Bhutan is not given to everyone. And for good reason, to limit the flow of tourists, the authorities have imagined a daily tax which varies depending on the period between 165 and 200 dollars per person. It is expensive but it is the price of happiness.
1. To touch happiness
If there is one thing that everyone (or almost everyone) knows about Bhutan, it is that the health of the economy of the country does not depend on the Gross Domestic Product (GDP), it is said the value of the wealth produced over the year, but on the BNB index: Bonheur National Brut. In addition to the economic dimension, the BNB also measures the conservation and promotion of Bhutanese culture, safeguarding the environment, sustainable use of resources, and finally responsible good governance. As a result, Bhutan is said to be the happiest country in the world (even if they don’t have internet).
Bhutan is part of the Himalayan chain, it helps to gain height. The country is home in particular to Mount Chomolarhi, the highest mountain in the world whose summit has never been reached. And that should not change since, since 1994, a law has forbidden to climb mountains over 6000 meters, out of respect for nature and local customs. A rich idea when you see the garbage dump that has become Nepal. Bhutan is also the ideal place to rise spiritually. Buddhism is omnipresent in the life of the inhabitants and the monasteries (Dzongs) are centers of religious, political and administrative life often magnificent. In any case, more than the CPAM center near you.
3. To party
Yes, well not quite the one you think. Bhutan is not famous for its clubbing nights. Instead, each month, a festival of colors and music is organized on the basis of the lunar calendar. It is supposed to guarantee the protection of the people by the gods. Nobody knows if it works, in any case, it makes very pretty photos.

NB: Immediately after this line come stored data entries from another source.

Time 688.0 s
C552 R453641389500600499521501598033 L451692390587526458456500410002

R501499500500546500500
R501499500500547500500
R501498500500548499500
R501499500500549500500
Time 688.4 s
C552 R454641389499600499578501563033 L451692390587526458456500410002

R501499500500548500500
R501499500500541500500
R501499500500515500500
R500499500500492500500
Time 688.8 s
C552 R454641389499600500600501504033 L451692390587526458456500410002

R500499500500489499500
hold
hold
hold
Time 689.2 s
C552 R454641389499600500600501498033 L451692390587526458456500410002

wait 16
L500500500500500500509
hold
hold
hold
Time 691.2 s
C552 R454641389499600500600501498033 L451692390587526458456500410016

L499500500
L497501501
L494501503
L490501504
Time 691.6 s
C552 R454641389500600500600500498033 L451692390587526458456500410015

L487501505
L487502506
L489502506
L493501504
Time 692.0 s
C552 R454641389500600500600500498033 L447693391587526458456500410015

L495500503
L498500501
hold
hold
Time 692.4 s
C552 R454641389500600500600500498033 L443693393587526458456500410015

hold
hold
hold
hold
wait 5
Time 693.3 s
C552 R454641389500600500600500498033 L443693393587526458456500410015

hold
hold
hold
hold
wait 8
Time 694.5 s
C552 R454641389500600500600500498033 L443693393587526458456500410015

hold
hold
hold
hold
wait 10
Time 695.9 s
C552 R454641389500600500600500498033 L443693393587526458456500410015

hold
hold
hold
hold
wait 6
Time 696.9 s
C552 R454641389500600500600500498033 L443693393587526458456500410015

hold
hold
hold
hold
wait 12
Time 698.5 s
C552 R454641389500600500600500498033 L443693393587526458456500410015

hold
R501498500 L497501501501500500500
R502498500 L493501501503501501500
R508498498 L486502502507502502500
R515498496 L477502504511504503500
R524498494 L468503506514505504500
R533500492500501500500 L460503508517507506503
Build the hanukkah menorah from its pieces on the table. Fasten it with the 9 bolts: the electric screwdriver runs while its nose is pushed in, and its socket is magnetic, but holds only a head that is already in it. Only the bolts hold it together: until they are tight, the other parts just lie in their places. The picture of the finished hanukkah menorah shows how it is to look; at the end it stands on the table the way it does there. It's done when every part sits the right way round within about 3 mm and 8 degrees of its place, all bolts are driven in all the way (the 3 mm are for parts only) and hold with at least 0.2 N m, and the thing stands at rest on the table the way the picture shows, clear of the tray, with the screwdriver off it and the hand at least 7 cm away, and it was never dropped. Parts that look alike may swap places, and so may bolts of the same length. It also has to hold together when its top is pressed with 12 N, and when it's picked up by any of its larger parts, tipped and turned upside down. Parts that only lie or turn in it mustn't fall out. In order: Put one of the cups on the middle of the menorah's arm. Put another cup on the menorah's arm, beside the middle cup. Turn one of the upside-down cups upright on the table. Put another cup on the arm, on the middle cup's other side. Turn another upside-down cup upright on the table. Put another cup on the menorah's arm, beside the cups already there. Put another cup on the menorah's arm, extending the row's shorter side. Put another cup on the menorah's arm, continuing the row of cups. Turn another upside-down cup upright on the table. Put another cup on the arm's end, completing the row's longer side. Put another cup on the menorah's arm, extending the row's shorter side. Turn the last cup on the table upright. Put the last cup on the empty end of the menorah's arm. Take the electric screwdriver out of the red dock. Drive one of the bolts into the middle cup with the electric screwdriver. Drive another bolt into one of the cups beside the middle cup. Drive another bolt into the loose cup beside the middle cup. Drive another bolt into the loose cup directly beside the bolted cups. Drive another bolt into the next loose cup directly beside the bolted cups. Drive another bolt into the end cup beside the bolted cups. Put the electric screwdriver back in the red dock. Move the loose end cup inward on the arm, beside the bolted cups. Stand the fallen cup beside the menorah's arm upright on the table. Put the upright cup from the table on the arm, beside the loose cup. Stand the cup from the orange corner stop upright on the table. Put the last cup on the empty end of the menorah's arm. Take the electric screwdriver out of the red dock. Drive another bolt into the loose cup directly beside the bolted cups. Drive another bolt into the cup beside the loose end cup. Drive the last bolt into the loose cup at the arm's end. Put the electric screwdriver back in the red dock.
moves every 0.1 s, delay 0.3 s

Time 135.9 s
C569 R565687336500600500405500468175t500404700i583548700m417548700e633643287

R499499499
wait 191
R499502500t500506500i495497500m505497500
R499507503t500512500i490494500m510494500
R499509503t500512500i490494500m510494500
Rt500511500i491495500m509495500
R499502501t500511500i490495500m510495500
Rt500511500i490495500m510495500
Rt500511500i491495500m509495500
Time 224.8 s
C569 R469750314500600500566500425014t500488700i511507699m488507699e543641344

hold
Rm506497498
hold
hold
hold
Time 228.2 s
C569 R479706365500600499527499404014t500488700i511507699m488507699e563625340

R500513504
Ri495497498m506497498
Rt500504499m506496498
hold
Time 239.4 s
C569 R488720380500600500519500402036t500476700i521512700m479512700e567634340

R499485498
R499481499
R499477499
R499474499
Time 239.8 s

4. To test your resistance to vertigo
You have already been told that Bhutan is one of the highest perched countries in the world. Well logically, you will have the opportunity to test your vertigo especially on the many suspension bridges that mark out the region. Better yet, go for a jump (no mistake, it’s an expression) at the Taktsang monastery, also called “Tiger’s Den” which is a real eagle’s nest hanging on the mountain more than 800 meters above the void.
5. To get calves
Bhutan is also the country of treks, not necessarily the hardest on the planet, but enough for you to have your feet full at the end of your days. The advantage is that you will generally be rewarded for your efforts by the beauty of the landscapes, the stupas (mausoleums to the glory of Buddha), or simply by the kindness of the inhabitants that you will meet on your way.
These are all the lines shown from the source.